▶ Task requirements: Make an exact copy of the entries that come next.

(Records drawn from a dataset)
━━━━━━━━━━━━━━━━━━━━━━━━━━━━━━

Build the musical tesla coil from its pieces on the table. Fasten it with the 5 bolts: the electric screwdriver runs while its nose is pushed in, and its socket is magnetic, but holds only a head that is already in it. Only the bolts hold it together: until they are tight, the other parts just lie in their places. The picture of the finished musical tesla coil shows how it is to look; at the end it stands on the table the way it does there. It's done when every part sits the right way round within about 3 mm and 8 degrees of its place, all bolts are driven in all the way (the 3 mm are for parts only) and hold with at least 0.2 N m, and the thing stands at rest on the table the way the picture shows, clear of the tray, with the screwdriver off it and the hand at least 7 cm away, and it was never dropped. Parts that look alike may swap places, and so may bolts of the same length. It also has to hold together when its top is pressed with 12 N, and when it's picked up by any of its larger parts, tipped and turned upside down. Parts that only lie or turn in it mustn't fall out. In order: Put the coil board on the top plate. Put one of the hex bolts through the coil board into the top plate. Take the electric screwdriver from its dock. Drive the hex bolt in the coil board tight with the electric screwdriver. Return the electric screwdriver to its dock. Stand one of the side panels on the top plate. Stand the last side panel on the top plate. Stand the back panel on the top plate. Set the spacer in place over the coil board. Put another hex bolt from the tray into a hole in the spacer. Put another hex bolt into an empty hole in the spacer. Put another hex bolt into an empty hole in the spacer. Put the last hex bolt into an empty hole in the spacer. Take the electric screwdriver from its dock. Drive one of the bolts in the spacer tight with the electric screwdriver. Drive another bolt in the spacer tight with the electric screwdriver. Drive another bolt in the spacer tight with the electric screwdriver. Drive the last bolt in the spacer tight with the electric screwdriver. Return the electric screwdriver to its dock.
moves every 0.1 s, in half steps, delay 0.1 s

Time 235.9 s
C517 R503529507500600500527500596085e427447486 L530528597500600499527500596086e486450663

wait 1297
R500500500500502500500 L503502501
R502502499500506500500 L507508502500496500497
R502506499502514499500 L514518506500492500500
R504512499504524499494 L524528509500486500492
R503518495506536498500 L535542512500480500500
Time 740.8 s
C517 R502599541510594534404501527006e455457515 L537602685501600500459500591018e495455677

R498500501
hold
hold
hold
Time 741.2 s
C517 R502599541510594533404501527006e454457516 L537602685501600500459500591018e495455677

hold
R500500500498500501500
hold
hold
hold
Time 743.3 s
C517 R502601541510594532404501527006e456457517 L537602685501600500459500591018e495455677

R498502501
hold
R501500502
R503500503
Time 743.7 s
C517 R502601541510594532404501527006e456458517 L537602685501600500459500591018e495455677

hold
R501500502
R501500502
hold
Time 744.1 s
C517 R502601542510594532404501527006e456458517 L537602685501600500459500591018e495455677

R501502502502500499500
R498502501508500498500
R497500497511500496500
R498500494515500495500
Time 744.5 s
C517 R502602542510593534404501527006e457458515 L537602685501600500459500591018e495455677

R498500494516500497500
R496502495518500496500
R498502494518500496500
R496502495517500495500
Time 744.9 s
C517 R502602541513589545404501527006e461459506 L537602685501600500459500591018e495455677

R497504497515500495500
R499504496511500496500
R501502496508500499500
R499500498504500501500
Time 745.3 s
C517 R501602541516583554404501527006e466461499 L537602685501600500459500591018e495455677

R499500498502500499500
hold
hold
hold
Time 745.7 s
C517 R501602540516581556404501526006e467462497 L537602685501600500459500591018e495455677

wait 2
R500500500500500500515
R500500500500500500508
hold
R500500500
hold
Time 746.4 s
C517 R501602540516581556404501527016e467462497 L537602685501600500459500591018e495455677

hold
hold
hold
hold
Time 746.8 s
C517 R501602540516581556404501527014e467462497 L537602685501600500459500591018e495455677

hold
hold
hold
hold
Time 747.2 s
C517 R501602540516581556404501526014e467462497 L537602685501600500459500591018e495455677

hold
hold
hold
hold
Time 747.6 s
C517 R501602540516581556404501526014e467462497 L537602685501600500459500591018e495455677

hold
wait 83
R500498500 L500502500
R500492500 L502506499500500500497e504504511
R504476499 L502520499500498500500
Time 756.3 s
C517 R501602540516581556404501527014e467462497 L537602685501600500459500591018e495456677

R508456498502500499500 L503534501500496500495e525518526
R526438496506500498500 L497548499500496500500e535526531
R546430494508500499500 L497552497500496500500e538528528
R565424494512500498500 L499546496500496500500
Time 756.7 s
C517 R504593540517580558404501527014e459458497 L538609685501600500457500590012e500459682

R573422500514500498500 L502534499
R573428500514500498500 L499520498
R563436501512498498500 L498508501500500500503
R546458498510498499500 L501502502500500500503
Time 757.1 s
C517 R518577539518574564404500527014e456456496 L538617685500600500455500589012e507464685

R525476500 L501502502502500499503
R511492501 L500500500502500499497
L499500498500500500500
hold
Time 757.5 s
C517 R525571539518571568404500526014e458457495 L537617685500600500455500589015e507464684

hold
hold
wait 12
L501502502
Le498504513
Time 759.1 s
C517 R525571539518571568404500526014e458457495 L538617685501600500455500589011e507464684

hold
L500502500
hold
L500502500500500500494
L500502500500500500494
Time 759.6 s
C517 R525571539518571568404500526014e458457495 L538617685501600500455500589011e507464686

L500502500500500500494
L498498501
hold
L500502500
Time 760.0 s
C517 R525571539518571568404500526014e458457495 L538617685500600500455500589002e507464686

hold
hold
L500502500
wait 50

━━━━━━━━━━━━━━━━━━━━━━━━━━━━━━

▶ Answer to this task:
Build the musical tesla coil from its pieces on the table. Fasten it with the 5 bolts: the electric screwdriver runs while its nose is pushed in, and its socket is magnetic, but holds only a head that is already in it. Only the bolts hold it together: until they are tight, the other parts just lie in their places. The picture of the finished musical tesla coil shows how it is to look; at the end it stands on the table the way it does there. It's done when every part sits the right way round within about 3 mm and 8 degrees of its place, all bolts are driven in all the way (the 3 mm are for parts only) and hold with at least 0.2 N m, and the thing stands at rest on the table the way the picture shows, clear of the tray, with the screwdriver off it and the hand at least 7 cm away, and it was never dropped. Parts that look alike may swap places, and so may bolts of the same length. It also has to hold together when its top is pressed with 12 N, and when it's picked up by any of its larger parts, tipped and turned upside down. Parts that only lie or turn in it mustn't fall out. In order: Put the coil board on the top plate. Put one of the hex bolts through the coil board into the top plate. Take the electric screwdriver from its dock. Drive the hex bolt in the coil board tight with the electric screwdriver. Return the electric screwdriver to its dock. Stand one of the side panels on the top plate. Stand the last side panel on the top plate. Stand the back panel on the top plate. Set the spacer in place over the coil board. Put another hex bolt from the tray into a hole in the spacer. Put another hex bolt into an empty hole in the spacer. Put another hex bolt into an empty hole in the spacer. Put the last hex bolt into an empty hole in the spacer. Take the electric screwdriver from its dock. Drive one of the bolts in the spacer tight with the electric screwdriver. Drive another bolt in the spacer tight with the electric screwdriver. Drive another bolt in the spacer tight with the electric screwdriver. Drive the last bolt in the spacer tight with the electric screwdriver. Return the electric screwdriver to its dock.
moves every 0.1 s, in half steps, delay 0.1 s

Time 235.9 s
C517 R503529507500600500527500596085e427447486 L530528597500600499527500596086e486450663

wait 1297
R500500500500502500500 L503502501
R502502499500506500500 L507508502500496500497
R502506499502514499500 L514518506500492500500
R504512499504524499494 L524528509500486500492
R503518495506536498500 L535542512500480500500
Time 740.8 s
C517 R502599541510594534404501527006e455457515 L537602685501600500459500591018e495455677

R498500501
hold
hold
hold
Time 741.2 s
C517 R502599541510594533404501527006e454457516 L537602685501600500459500591018e495455677

hold
R500500500498500501500
hold
hold
hold
Time 743.3 s
C517 R502601541510594532404501527006e456457517 L537602685501600500459500591018e495455677

R498502501
hold
R501500502
R503500503
Time 743.7 s
C517 R502601541510594532404501527006e456458517 L537602685501600500459500591018e495455677

hold
R501500502
R501500502
hold
Time 744.1 s
C517 R502601542510594532404501527006e456458517 L537602685501600500459500591018e495455677

R501502502502500499500
R498502501508500498500
R497500497511500496500
R498500494515500495500
Time 744.5 s
C517 R502602542510593534404501527006e457458515 L537602685501600500459500591018e495455677

R498500494516500497500
R496502495518500496500
R498502494518500496500
R496502495517500495500
Time 744.9 s
C517 R502602541513589545404501527006e461459506 L537602685501600500459500591018e495455677

R497504497515500495500
R499504496511500496500
R501502496508500499500
R499500498504500501500
Time 745.3 s
C517 R501602541516583554404501527006e466461499 L537602685501600500459500591018e495455677

R499500498502500499500
hold
hold
hold
Time 745.7 s
C517 R501602540516581556404501526006e467462497 L537602685501600500459500591018e495455677

wait 2
R500500500500500500515
R500500500500500500508
hold
R500500500
hold
Time 746.4 s
C517 R501602540516581556404501527016e467462497 L537602685501600500459500591018e495455677

hold
hold
hold
hold
Time 746.8 s
C517 R501602540516581556404501527014e467462497 L537602685501600500459500591018e495455677

hold
hold
hold
hold
Time 747.2 s
C517 R501602540516581556404501526014e467462497 L537602685501600500459500591018e495455677

hold
hold
hold
hold
Time 747.6 s
C517 R501602540516581556404501526014e467462497 L537602685501600500459500591018e495455677

hold
wait 83
R500498500 L500502500
R500492500 L502506499500500500497e504504511
R504476499 L502520499500498500500
Time 756.3 s
C517 R501602540516581556404501527014e467462497 L537602685501600500459500591018e495456677

R508456498502500499500 L503534501500496500495e525518526
R526438496506500498500 L497548499500496500500e535526531
R546430494508500499500 L497552497500496500500e538528528
R565424494512500498500 L499546496500496500500
Time 756.7 s
C517 R504593540517580558404501527014e459458497 L538609685501600500457500590012e500459682

R573422500514500498500 L502534499
R573428500514500498500 L499520498
R563436501512498498500 L498508501500500500503
R546458498510498499500 L501502502500500500503
Time 757.1 s
C517 R518577539518574564404500527014e456456496 L538617685500600500455500589012e507464685

R525476500 L501502502502500499503
R511492501 L500500500502500499497
L499500498500500500500
hold
Time 757.5 s
C517 R525571539518571568404500526014e458457495 L537617685500600500455500589015e507464684

hold
hold
wait 12
L501502502
Le498504513
Time 759.1 s
C517 R525571539518571568404500526014e458457495 L538617685501600500455500589011e507464684

hold
L500502500
hold
L500502500500500500494
L500502500500500500494
Time 759.6 s
C517 R525571539518571568404500526014e458457495 L538617685501600500455500589011e507464686

L500502500500500500494
L498498501
hold
L500502500
Time 760.0 s
C517 R525571539518571568404500526014e458457495 L538617685500600500455500589002e507464686

hold
hold
L500502500
wait 50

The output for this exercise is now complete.